The absolute numbers change of course, but the change is (as one could have suspected) more like the subtraction of a baseline:

However, the chances to find an AW with a given main star type don't change a lot (in the all-data vs. after-FSS-data case [red and blue bars]):

The latter is rather interesting. I would have expected that the changes are more pronounced. On the other hand, the data of the blue bars is included in the red bars and we are talking about huge numbers. So any significant changes probably . Maybe most people that scanned AW's before the FSS also scanned the main star. Just because I didn't do that doesn't mean the majority wasn't more thorough.

Hence, I investigated how it looked like before the FSS appeared (green bars) and behold, the probabilities change more in some cases.
Most significant is the case with a Neutron star as the main star. I assume that most people that go to them want to continue fast. Thus, before the FSS even if they saw an ELW, they did not scan it. But with the FSS it's taking much more less time, thus they started to scan them.
That may also be the case for the A and F cases. Is it possible that the goldilocks-zone is further away for them than for the other cases? In this case some explorers may not have bothered supercruising there while with the FSS these are included, too.

 

[schlowi123]

Ah yes! The chance to find an AW in a F system is double as high as stumbling over one without any filtering at all (the latter is approx. 0.82 %)

 

[schlowi123]

So the mass code distribution was of interest. Here it is per star type:

So the vast majority of AW's (in absolute numbers) can be found in certain mass code systems. I would say, that doesn't come as a surprise, since certain stars are prevalent in certain mass code systems.

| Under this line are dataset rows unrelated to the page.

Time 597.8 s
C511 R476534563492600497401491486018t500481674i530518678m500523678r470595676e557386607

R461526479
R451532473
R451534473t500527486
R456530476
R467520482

However, the probability distribution looks (very) interesting:

For mass codes / star type combinations without a bar, it means that the number of AW's in such systems was zero. The discussion is of course meaningful just for the cases with actual data.

For K type (main) stars it does almost not matter what the mass code of the system is.
Dito for Neutron and F stars.

However, if one wants to find an AW around an M type star, the odds are higher in mass code < e > systems. Although … there are just 6 of them … so this is maybe an artifact.
This is probably also true for the higher probably of the G-type / e-masscode combination (9 AW's in this category).
For AW's around A type stars however one should search in mass code < d > systems (probably NO artifact since the number of AW's found in A-type / e-masscode systems is > 100).

So, if one want's to find Ammonia worlds, one should look in systems with an F-type main star and masscode < d >.

Edit: this analysis was performed JUST with data AFTER the introduction of the FSS!